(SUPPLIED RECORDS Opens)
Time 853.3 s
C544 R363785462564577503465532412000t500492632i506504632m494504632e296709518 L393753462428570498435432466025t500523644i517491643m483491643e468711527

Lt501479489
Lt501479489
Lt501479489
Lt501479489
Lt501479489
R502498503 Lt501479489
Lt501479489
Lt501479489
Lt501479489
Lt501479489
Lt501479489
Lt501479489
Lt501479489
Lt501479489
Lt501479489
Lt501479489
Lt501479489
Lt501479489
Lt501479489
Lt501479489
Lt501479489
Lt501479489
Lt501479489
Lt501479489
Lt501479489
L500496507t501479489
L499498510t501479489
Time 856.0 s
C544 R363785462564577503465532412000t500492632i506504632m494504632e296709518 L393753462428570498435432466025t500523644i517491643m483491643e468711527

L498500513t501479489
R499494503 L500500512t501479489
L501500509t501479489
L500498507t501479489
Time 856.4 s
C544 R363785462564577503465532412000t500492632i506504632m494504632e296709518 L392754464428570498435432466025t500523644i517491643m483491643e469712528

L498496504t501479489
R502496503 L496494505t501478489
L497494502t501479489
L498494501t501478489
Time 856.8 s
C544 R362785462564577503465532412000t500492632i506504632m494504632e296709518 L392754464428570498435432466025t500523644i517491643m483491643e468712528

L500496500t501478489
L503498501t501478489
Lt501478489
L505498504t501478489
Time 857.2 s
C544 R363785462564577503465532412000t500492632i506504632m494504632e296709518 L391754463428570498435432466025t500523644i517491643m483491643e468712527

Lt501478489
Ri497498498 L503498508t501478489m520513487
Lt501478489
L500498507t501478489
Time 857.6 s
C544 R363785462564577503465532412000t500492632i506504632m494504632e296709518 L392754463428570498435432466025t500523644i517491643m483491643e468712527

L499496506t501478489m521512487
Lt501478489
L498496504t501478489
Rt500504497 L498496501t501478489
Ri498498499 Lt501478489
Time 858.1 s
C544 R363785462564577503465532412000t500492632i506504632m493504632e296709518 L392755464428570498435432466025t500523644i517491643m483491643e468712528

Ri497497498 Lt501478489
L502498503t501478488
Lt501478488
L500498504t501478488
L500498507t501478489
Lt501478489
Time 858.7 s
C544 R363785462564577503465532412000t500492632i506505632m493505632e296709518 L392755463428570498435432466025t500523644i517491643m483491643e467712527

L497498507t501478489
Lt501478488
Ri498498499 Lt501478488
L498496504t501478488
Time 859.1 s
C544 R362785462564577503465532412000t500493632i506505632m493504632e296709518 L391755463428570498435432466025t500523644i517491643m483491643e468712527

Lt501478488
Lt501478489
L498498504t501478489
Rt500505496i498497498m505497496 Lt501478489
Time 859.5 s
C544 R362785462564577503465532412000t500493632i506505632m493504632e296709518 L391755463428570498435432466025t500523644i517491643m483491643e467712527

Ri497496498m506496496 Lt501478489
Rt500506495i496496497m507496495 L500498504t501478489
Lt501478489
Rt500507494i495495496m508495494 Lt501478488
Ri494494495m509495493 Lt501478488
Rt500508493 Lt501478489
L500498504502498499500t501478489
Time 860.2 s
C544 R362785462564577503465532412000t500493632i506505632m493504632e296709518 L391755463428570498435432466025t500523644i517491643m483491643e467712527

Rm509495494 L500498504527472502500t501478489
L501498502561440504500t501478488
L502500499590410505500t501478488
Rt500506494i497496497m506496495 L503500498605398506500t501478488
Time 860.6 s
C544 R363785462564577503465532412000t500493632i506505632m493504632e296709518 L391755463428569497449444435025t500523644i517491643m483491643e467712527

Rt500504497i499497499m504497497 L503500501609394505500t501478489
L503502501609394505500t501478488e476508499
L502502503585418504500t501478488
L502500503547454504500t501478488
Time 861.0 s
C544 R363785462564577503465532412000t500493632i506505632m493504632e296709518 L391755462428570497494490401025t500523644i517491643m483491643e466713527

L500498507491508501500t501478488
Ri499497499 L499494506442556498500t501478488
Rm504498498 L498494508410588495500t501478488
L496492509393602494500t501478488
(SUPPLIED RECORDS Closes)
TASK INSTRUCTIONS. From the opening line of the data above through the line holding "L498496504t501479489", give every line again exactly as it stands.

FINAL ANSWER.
Time 853.3 s
C544 R363785462564577503465532412000t500492632i506504632m494504632e296709518 L393753462428570498435432466025t500523644i517491643m483491643e468711527

Lt501479489
Lt501479489
Lt501479489
Lt501479489
Lt501479489
R502498503 Lt501479489
Lt501479489
Lt501479489
Lt501479489
Lt501479489
Lt501479489
Lt501479489
Lt501479489
Lt501479489
Lt501479489
Lt501479489
Lt501479489
Lt501479489
Lt501479489
Lt501479489
Lt501479489
Lt501479489
Lt501479489
Lt501479489
Lt501479489
L500496507t501479489
L499498510t501479489
Time 856.0 s
C544 R363785462564577503465532412000t500492632i506504632m494504632e296709518 L393753462428570498435432466025t500523644i517491643m483491643e468711527

L498500513t501479489
R499494503 L500500512t501479489
L501500509t501479489
L500498507t501479489
Time 856.4 s
C544 R363785462564577503465532412000t500492632i506504632m494504632e296709518 L392754464428570498435432466025t500523644i517491643m483491643e469712528

L498496504t501479489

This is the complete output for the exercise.